Of course, many people living with HIV/AIDS are unable to work and have trouble making ends meet. HIV/AIDS affects not only their health but their whole quality of life. The Trevor Daley Fund seeks charitable donations and provides material assistance to meet the needs of people affected. During the World AIDS Day campaign this year, funding was raised for the Trevor Daley Fund through the sale of red ribbons, lapel pins and wrist bands. I am very pleased to note that the AIDS Action Council reports the highest sales in about three years from the ribbon drive for this year’s World AIDS Day.

There are a number of other projects. The Sex Workers Outreach Project aims to prevent the further transmission of HIV; project officers visit brothels and provide information and condoms to sex workers in the ACT. There is provision of services through the ACT Division of General Practice, and counselling services are provided by the Haemophilia Foundation ACT. The Winnunga Nimmityjah Aboriginal Health Service is another local service that provides prevention, diagnosis and treatment services to its clients.

We cannot forget the contributions of the drug and alcohol sector in prevention and education concerning HIV/AIDS and other blood borne diseases. Needle and syringe programs are an important measure to prevent infections, through the provision of sterile injecting equipment, and they act as a point of education and referral. Drug treatment services can also act as a point of education and referral for testing and treatment of HIV/AIDS.
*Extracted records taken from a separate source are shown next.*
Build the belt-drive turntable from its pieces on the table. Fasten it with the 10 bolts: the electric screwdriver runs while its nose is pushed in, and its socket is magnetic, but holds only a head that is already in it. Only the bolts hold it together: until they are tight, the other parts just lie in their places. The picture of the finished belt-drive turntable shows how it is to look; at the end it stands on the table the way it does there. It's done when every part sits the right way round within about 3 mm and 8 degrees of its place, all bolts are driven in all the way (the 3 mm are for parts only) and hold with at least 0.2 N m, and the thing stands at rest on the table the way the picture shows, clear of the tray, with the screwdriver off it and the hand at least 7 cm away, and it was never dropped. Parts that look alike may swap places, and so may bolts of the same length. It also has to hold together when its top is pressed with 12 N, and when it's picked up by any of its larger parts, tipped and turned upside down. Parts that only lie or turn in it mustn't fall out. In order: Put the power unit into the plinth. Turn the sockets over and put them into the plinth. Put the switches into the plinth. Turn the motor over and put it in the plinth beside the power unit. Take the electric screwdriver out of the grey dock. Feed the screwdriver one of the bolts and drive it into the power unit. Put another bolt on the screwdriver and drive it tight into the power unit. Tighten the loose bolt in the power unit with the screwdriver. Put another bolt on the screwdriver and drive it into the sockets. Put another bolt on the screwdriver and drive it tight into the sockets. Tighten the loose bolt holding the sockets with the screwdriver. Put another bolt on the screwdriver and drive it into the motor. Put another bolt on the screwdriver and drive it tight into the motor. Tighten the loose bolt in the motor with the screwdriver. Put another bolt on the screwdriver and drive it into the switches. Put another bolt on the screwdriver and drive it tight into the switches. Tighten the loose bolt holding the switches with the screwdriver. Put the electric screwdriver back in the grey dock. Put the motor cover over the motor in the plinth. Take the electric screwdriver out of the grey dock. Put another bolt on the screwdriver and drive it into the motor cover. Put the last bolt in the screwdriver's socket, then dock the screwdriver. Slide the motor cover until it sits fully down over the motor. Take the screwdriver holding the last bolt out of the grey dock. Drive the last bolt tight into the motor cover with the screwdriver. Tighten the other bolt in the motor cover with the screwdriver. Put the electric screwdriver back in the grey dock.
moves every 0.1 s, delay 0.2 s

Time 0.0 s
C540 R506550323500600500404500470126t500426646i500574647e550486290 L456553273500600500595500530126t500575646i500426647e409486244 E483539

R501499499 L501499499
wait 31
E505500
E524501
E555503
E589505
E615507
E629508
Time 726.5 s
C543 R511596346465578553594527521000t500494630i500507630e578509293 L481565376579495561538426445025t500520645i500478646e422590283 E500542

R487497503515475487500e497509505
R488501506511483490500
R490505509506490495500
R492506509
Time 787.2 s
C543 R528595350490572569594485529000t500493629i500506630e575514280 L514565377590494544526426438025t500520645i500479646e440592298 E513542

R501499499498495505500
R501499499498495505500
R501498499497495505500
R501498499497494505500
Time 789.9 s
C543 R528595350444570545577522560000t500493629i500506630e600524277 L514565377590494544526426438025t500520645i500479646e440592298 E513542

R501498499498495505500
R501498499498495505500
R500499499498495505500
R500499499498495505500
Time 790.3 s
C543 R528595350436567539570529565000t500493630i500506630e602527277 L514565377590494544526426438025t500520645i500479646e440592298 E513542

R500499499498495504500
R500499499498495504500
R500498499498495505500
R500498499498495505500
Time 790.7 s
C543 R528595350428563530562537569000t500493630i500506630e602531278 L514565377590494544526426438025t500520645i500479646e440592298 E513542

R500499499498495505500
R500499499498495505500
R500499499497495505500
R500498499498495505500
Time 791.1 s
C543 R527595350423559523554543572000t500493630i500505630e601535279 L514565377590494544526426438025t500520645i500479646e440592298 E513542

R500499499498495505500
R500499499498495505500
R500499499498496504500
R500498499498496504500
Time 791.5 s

A series of outreach service partnerships are also in operation. The effectiveness of the partnership in the ACT is demonstrated through the PACT program. The “partnership approach to comprehensive testing” targets priority populations through education and testing in outreach settings within the ACT. This program has been operating for several years through a partnership between the AIDS Action Council of the ACT, the ACT Division of General Practice and the Canberra Sexual Health Centre.

It is worth noting that the ACT is an Australian leader in such innovative projects, having often commenced such projects and innovative education campaigns against criticism from other jurisdictions that have advised that they would not be effective. This can-do approach has seen a lot of exciting work undertaken in the ACT. A particularly famous campaign was launched in 2002 by the AIDS Action Council. It was the “Cover Yourself in Canberra” campaign, which showed condoms over Canberra landmarks. Perhaps that was a slightly different twist on Christo. The aim was to promote condom usage amongst a broad audience, including tourists.

At the time, the council was criticised by some who said that the campaign was too broad and that HIV prevention needed a more sophisticated approach. However, since that time, several jurisdictions have focused on simple condom messages, and the cover yourself concept and images have even been adapted for campaigns in Asia. I congratulate the AIDS Action Council of the ACT for their leadership and foresight in this campaign.